Also default element values apply when elements are empty. So empty is not simply a value for an element (''), but a condition that is related with other schema options (and also with instance when you use XSI atttributes on it).

The condition of a None or empty string value for a empty tag is IMHO related to validation against its type. Clearly if the type is an xs:int the '' is not applicable, and i think a None value should be better in this case.

Questionable if the type is xs:string but the xs:minLength is '1'. In this case a programmatic check could be based on an isinstance check.

In any case final decision of whether to map None or empty string values could be delegated to a custom converter after the decode phase (this is the role of converters in xmlschema). For None values also the filler option can be used instead of a custom converter.

brunato avatar Aug 17 '22 09:08 brunato

For empty tags ElementTree admits also an empty string for elem.text instead of None (depends by the parser).

In any case an empty string is not considered a text node (§6.7.1 of XQuery and XPath Data Model 3.1).

I'm still oriented to use the empty string value if there are not validation errors (lax decode mode), as already happens when there are validation errors on simple values.

brunato avatar Aug 18 '22 09:08 brunato

I would add two options for decoding (to_dict/decode/iter_decode):

  • keep_empty: if set to True empty elements that are valid are decoded with an empty string value instead of a None
  • element_hook: an optional function that is called with decoded element data before calling the converter decode method. Takes an ElementData instance plus optionally the XSD element and the XSD type, and returns a new ElementData instance.

The 1st option change the default behavior with empty elements, that are decoded to an empty string, instead of None. The 2nd is a general option that permits to change decoded element data with a different one (e.g. filter a specific attribute).

Anyway one can create a custom converter to do that, but this is not the usual role of converters, that are dedicated to shaping data, not on decoding/encoding (i will clean them also from checks of data.text !='').

The nillable elements, as stated by the XSD standard, are decoded with nil/null content but retain the attributes, so cases like your are generally not decoded to None (e.g. the element has other attributes besides xsi:nil='true').

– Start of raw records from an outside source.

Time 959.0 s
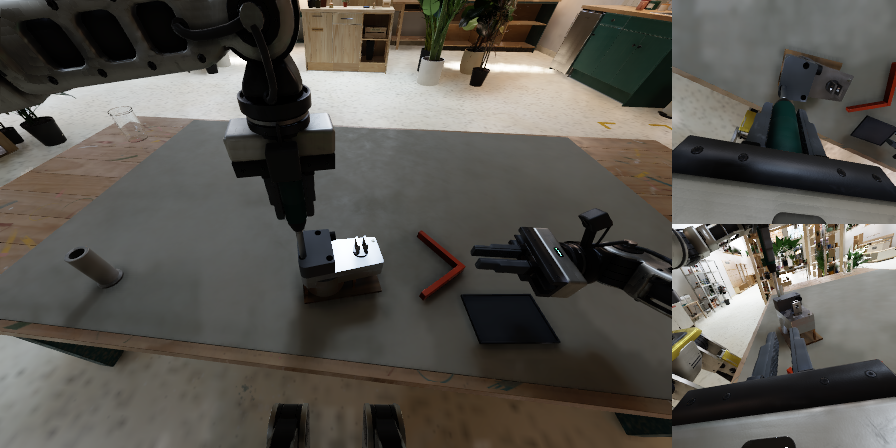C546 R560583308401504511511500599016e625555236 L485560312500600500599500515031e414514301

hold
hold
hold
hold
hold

Looking at conventions nothing put in evidence that the empty string is the usual default for empty elements instead of None, so changing this default behavior is questionable. Passing keep_empty='true' change the behavior like you proposed and doesn't break back compatibility.

brunato avatar Aug 22 '22 07:08 brunato

  • keep_empty: if set to True empty elements that are valid are decoded with an empty string value instead of a None

So that would apply only to string elements (as declared in the XSD). right?

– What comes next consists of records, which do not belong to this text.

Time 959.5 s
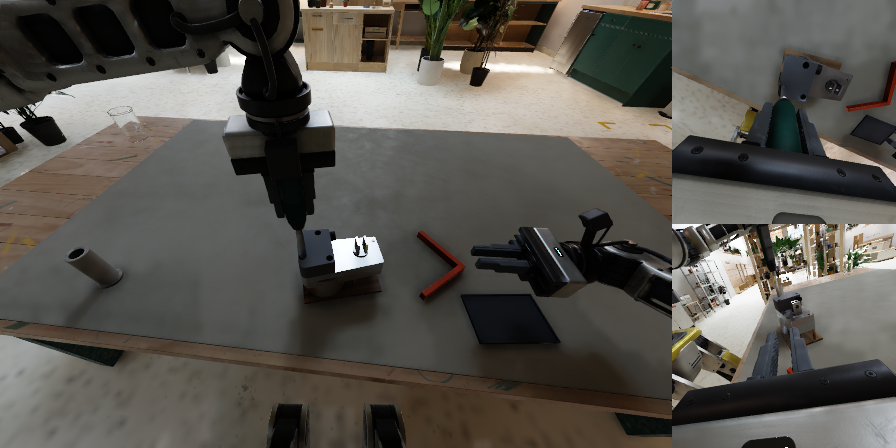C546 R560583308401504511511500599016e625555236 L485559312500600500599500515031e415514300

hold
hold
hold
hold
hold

th0ger avatar Aug 22 '22 09:08 th0ger

  • keep_empty: if set to True empty elements that are valid are decoded with an empty string value instead of a None

So that would apply only to string elements (as declared in the XSD). right?

Yes, in practice with all XSD simple types that include the empty string in their value-space, so also simple strings (but not with derived strings that require a min string length > 0).

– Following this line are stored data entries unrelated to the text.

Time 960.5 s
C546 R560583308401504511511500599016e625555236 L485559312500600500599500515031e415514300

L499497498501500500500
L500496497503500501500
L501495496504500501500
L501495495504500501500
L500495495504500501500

(that behavior is with 'lax' validation or 'strict' validation without errors, if you use 'skip' validation the decoding errors are ignored and the empty string values are kept)

brunato avatar Aug 22 '22 09:08 brunato

  • keep_empty: if set to True empty elements that are valid are decoded with an empty string value instead of a None

So that would apply only to string elements (as declared in the XSD). right?

Yes, in practice with all XSD simple types that include the empty string in their value-space, so also simple strings (but not with derived strings that require a min string length > 0).

(that behavior is with 'lax' validation or 'strict' validation without errors, if you use 'skip' validation the decoding errors are ignored and the empty string values are kept)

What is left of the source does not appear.